My friend the other day was like, “Have you been watching Bob Ross at all?” and I’m like, “of course I haven’t been watching Bob Ross.” She said, “it is the most relaxing thing. Just put it on and watch it.” I did it, and I had the best night of my life watching Bob paint. It’s things like that that end up happening.
I often choose the opposite of what I’ve just finished. If I’ve been working on a portrait, I don’t want to do another portrait. So I’ll do a flower. I very much like to jump around from subject to subject.
Grace: Can you talk about where the tennis rackets came from initially?
Danielle: I wish I had this moment of absolute genius, but a friend saw this heart that was woven around and was just wrapped with wool. I’m slightly competitive, and I was like that’s cool but I can do it better. I went to get a racket from the market that Saturday. That was it. It wasn’t my moment of genius. It was my moment of competitiveness.

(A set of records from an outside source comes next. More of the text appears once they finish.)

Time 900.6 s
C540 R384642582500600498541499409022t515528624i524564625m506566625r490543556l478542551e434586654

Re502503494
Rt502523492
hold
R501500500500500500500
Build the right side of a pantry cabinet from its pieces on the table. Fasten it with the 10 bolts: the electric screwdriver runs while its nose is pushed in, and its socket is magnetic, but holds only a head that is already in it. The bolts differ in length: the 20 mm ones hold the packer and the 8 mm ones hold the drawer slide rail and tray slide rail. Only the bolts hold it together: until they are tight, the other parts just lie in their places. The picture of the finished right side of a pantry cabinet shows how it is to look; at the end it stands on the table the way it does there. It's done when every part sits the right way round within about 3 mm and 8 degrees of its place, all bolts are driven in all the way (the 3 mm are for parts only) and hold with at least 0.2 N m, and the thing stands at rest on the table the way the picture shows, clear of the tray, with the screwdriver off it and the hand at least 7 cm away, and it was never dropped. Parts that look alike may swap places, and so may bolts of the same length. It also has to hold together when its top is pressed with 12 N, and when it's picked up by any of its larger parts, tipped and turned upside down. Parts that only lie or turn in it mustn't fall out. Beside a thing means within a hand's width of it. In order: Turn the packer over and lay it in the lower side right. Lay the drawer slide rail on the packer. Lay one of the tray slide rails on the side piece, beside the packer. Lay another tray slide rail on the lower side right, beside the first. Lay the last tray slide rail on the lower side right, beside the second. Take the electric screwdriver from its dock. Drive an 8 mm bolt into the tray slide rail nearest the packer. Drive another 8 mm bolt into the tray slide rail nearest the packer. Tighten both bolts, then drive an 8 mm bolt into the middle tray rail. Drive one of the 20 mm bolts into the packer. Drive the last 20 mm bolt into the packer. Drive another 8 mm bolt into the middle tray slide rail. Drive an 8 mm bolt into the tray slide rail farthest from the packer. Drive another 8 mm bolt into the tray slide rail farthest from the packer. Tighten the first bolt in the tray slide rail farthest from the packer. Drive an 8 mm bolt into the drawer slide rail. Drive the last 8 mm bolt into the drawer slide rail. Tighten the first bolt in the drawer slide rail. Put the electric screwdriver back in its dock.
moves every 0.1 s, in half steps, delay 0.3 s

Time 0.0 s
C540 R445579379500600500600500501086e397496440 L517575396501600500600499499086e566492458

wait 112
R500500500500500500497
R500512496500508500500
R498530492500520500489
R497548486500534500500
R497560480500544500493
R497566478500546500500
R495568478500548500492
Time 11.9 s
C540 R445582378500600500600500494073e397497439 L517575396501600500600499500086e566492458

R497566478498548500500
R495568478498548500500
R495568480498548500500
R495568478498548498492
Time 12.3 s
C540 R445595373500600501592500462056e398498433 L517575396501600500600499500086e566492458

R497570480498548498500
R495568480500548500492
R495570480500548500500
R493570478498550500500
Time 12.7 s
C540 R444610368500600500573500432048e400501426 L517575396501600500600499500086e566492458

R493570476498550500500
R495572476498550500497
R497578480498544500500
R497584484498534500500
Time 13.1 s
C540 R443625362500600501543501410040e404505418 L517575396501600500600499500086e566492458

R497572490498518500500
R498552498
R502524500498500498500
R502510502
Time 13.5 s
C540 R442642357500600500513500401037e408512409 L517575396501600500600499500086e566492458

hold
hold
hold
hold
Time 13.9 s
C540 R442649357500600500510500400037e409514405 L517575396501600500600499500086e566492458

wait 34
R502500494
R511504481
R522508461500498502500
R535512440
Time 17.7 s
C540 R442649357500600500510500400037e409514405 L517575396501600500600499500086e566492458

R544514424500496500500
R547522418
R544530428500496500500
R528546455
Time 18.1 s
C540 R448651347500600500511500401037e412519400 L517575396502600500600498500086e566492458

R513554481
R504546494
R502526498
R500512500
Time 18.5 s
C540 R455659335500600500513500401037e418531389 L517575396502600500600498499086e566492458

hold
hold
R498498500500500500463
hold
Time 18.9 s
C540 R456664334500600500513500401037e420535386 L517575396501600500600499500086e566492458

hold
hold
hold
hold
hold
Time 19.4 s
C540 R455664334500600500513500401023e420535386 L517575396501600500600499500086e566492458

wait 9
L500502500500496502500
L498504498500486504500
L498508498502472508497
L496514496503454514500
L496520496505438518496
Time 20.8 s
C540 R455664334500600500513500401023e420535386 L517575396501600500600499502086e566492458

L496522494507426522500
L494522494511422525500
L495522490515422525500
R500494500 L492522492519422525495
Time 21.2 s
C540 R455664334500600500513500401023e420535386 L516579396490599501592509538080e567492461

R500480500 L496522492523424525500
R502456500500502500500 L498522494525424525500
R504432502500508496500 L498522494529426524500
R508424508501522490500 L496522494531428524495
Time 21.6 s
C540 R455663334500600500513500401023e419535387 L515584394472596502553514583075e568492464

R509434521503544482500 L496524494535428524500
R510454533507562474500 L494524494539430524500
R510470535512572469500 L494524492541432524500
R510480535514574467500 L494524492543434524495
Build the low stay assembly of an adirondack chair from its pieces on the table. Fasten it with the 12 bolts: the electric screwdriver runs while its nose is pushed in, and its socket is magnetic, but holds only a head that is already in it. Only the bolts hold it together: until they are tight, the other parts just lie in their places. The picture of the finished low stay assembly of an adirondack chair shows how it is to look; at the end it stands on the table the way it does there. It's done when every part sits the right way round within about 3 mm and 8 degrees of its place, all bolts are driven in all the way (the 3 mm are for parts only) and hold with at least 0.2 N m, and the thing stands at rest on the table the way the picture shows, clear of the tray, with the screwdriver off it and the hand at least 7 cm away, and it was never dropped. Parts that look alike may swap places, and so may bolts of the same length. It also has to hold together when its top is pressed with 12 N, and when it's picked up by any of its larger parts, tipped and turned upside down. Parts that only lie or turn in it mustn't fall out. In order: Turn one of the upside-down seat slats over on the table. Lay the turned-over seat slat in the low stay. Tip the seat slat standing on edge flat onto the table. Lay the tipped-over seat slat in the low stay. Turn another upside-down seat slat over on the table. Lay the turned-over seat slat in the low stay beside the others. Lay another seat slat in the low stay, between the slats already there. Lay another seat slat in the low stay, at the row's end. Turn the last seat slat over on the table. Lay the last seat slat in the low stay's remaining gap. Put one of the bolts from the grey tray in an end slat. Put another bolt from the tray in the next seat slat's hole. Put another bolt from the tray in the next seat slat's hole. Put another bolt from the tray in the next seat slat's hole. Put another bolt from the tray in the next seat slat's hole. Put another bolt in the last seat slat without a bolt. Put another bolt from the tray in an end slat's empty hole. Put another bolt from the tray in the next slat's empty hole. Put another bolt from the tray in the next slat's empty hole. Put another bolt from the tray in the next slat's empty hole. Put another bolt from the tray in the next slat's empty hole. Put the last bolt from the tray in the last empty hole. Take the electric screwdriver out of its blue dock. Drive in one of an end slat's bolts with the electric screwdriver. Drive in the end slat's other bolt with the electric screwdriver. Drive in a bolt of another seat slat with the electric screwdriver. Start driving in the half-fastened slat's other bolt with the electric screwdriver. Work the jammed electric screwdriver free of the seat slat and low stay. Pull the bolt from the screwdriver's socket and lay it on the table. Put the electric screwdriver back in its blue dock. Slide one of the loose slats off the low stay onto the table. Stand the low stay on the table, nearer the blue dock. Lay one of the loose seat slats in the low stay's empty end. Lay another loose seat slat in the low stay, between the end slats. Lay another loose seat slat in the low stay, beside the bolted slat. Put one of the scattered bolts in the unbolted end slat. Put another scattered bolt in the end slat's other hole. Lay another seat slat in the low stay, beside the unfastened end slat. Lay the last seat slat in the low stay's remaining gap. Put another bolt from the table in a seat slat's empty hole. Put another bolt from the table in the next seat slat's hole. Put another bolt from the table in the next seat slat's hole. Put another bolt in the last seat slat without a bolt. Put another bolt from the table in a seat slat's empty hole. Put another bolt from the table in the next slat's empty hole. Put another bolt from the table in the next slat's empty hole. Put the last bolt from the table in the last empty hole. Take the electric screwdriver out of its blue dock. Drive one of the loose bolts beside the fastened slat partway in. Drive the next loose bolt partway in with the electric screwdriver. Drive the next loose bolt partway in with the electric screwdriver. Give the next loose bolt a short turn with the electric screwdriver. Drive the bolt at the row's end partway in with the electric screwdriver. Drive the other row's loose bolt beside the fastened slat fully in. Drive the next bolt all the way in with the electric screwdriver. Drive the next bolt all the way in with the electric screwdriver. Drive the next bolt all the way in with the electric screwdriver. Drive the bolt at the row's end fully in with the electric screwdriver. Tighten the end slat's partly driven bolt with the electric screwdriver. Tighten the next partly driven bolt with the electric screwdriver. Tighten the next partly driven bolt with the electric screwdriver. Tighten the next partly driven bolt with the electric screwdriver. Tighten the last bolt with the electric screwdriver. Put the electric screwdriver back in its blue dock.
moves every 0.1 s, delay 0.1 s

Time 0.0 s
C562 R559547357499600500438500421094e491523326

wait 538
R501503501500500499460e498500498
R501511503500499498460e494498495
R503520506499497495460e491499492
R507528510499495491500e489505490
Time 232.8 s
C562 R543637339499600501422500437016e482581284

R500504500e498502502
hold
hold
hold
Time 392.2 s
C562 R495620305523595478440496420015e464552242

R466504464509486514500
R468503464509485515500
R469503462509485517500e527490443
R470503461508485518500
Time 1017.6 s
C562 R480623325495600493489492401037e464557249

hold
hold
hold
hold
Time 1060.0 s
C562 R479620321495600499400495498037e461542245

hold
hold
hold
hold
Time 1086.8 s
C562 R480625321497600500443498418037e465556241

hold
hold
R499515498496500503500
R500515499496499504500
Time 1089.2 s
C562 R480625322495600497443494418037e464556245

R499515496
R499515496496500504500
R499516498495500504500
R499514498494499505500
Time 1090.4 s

Grace: What projects have you been wanting to work on? Is there something that you haven’t quite figured out how to do yet?
Danielle: I would love to do a really beautiful window display. I’d like to do more three-dimensional work, like installations. There really isn’t any material that I haven’t worked on that I want to, just more things I want to get better at. I’ve done stuff on scrap metal, like big flowers and portraits, but now I want to do more detailed versions of that. I really just want to get better at what I know and see how that grows. The new stuff will come from that process.